The drawings all relate to one embodiment of the present invention, and FIG. 1 is an explanatory diagram showing a data editing/master production system to which the data editing method of the present invention is applied, and FIG. 2 is an explanatory diagram showing the data editing/master production system. An explanatory diagram schematically showing the management information area of an optical disk used as a base, Fig. 3 is a simplified explanatory diagram showing an example of an access frequency table, and Fig. 4 is a diagram sorted in order of access frequency. FIG. 5 is a simplified explanatory diagram showing an example of management information, FIG. 5 is a simplified explanatory diagram showing the state of data stored on a read-only optical disk, and FIG. 6 is an example of a system using a read-only optical disk. FIG. 1...terminal device, 2...image input device,
3... Optical disk file device, 4... Master disc production device, 5... System control device, 6... Terminal device, 7... Playback-only disk device, 8... System controller. Zen 3 diagrams Ito 4 diagrams Ryo 5 diagrams

Claims (6)

[Claims] (1) In a data editing method in which multiple pieces of data stored in a database and used for the same purpose are edited to create data to be stored on a read-only optical disk, data to a recording medium serving as the database is The system control device that executes the access creates an access frequency table for each data stored in the recording medium that is the data base, and refers to the access frequency table to arrange the data in descending order of access frequency. , the data group stored in the recording medium and used for the same purpose is rearranged and stored on a read-only optical disk, and title data summarizing the entire data group stored on the read-only optical disk is also read-only.
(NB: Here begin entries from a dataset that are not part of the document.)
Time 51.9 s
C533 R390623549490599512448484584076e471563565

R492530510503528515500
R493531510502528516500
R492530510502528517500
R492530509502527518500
A data editing method characterized by storing data on an optical disk. (2) The data editing method according to claim 1, wherein the recording medium serving as the data base is also a read-only optical disc. (3) A data editing method according to claim 1, wherein the recording medium serving as the data base is a magnetic disk or a magnetic tape. (4) A data editing method according to claim 3, wherein the data stored on the magnetic disk or magnetic tape is written in a fixed order. (5) Data editing according to claim 1, wherein the recording capacity of the read-only optical disk on which the data of the recording medium serving as the database is edited and stored is greater than or equal to the storage capacity of the recording medium serving as the database. method. (6) The data editing method according to claim 1, wherein a plurality of said read-only optical disks are produced and are information media that are distributed or distributed to users who use them for the same purpose.